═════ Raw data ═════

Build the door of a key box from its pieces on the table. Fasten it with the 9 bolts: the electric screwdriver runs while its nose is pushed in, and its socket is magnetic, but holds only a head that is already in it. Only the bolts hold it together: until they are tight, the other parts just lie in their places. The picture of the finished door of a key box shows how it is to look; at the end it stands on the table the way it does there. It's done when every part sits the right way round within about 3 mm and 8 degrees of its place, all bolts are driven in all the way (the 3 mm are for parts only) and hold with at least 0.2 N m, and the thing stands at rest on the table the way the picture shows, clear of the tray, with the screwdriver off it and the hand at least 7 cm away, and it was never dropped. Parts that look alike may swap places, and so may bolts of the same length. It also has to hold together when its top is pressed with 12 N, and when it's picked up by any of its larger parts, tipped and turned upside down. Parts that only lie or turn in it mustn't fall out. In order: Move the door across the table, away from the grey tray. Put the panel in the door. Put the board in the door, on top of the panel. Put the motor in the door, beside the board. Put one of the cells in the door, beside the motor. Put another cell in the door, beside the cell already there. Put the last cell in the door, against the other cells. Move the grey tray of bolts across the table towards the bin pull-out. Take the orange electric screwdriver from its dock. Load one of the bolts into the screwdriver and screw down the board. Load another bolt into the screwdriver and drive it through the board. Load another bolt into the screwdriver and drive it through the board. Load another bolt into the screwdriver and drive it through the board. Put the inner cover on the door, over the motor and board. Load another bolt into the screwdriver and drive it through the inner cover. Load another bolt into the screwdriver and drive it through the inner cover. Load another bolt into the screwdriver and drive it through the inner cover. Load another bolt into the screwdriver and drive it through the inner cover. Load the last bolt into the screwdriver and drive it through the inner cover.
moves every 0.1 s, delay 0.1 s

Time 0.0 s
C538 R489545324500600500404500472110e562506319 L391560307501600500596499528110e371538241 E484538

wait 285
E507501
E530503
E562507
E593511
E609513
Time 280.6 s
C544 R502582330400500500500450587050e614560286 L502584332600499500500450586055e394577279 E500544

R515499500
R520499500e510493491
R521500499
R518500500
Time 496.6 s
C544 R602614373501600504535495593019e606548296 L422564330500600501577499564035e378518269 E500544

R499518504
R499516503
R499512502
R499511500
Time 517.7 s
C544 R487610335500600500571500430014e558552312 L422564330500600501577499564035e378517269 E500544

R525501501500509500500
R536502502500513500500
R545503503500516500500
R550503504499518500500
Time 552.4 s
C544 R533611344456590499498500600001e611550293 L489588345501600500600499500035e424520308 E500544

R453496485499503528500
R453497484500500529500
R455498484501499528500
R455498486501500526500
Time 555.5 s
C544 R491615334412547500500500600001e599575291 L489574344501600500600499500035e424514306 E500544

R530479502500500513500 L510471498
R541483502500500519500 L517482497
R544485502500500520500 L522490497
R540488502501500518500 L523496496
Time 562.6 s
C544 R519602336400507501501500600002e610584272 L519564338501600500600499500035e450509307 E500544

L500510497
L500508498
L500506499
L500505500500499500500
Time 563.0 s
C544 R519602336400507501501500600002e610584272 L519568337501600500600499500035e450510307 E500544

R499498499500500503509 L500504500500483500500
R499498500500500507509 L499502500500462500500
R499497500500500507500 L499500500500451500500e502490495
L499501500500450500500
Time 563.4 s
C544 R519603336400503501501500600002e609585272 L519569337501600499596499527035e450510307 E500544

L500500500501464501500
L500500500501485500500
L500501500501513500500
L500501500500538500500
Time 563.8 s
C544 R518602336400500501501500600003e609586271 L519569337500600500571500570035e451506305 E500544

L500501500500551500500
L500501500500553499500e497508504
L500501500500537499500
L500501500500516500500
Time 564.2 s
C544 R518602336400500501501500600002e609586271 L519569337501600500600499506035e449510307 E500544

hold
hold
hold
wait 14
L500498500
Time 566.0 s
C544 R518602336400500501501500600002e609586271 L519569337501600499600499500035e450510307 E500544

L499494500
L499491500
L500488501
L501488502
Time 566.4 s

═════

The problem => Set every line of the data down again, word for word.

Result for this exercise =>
Build the door of a key box from its pieces on the table. Fasten it with the 9 bolts: the electric screwdriver runs while its nose is pushed in, and its socket is magnetic, but holds only a head that is already in it. Only the bolts hold it together: until they are tight, the other parts just lie in their places. The picture of the finished door of a key box shows how it is to look; at the end it stands on the table the way it does there. It's done when every part sits the right way round within about 3 mm and 8 degrees of its place, all bolts are driven in all the way (the 3 mm are for parts only) and hold with at least 0.2 N m, and the thing stands at rest on the table the way the picture shows, clear of the tray, with the screwdriver off it and the hand at least 7 cm away, and it was never dropped. Parts that look alike may swap places, and so may bolts of the same length. It also has to hold together when its top is pressed with 12 N, and when it's picked up by any of its larger parts, tipped and turned upside down. Parts that only lie or turn in it mustn't fall out. In order: Move the door across the table, away from the grey tray. Put the panel in the door. Put the board in the door, on top of the panel. Put the motor in the door, beside the board. Put one of the cells in the door, beside the motor. Put another cell in the door, beside the cell already there. Put the last cell in the door, against the other cells. Move the grey tray of bolts across the table towards the bin pull-out. Take the orange electric screwdriver from its dock. Load one of the bolts into the screwdriver and screw down the board. Load another bolt into the screwdriver and drive it through the board. Load another bolt into the screwdriver and drive it through the board. Load another bolt into the screwdriver and drive it through the board. Put the inner cover on the door, over the motor and board. Load another bolt into the screwdriver and drive it through the inner cover. Load another bolt into the screwdriver and drive it through the inner cover. Load another bolt into the screwdriver and drive it through the inner cover. Load another bolt into the screwdriver and drive it through the inner cover. Load the last bolt into the screwdriver and drive it through the inner cover.
moves every 0.1 s, delay 0.1 s

Time 0.0 s
C538 R489545324500600500404500472110e562506319 L391560307501600500596499528110e371538241 E484538

wait 285
E507501
E530503
E562507
E593511
E609513
Time 280.6 s
C544 R502582330400500500500450587050e614560286 L502584332600499500500450586055e394577279 E500544

R515499500
R520499500e510493491
R521500499
R518500500
Time 496.6 s
C544 R602614373501600504535495593019e606548296 L422564330500600501577499564035e378518269 E500544

R499518504
R499516503
R499512502
R499511500
Time 517.7 s
C544 R487610335500600500571500430014e558552312 L422564330500600501577499564035e378517269 E500544

R525501501500509500500
R536502502500513500500
R545503503500516500500
R550503504499518500500
Time 552.4 s
C544 R533611344456590499498500600001e611550293 L489588345501600500600499500035e424520308 E500544

R453496485499503528500
R453497484500500529500
R455498484501499528500
R455498486501500526500
Time 555.5 s
C544 R491615334412547500500500600001e599575291 L489574344501600500600499500035e424514306 E500544

R530479502500500513500 L510471498
R541483502500500519500 L517482497
R544485502500500520500 L522490497
R540488502501500518500 L523496496
Time 562.6 s
C544 R519602336400507501501500600002e610584272 L519564338501600500600499500035e450509307 E500544

L500510497
L500508498
L500506499
L500505500500499500500
Time 563.0 s
C544 R519602336400507501501500600002e610584272 L519568337501600500600499500035e450510307 E500544

R499498499500500503509 L500504500500483500500
R499498500500500507509 L499502500500462500500
R499497500500500507500 L499500500500451500500e502490495
L499501500500450500500
Time 563.4 s
C544 R519603336400503501501500600002e609585272 L519569337501600499596499527035e450510307 E500544

L500500500501464501500
L500500500501485500500
L500501500501513500500
L500501500500538500500
Time 563.8 s
C544 R518602336400500501501500600003e609586271 L519569337500600500571500570035e451506305 E500544

L500501500500551500500
L500501500500553499500e497508504
L500501500500537499500
L500501500500516500500
Time 564.2 s
C544 R518602336400500501501500600002e609586271 L519569337501600500600499506035e449510307 E500544

hold
hold
hold
wait 14
L500498500
Time 566.0 s
C544 R518602336400500501501500600002e609586271 L519569337501600499600499500035e450510307 E500544

L499494500
L499491500
L500488501
L501488502
Time 566.4 s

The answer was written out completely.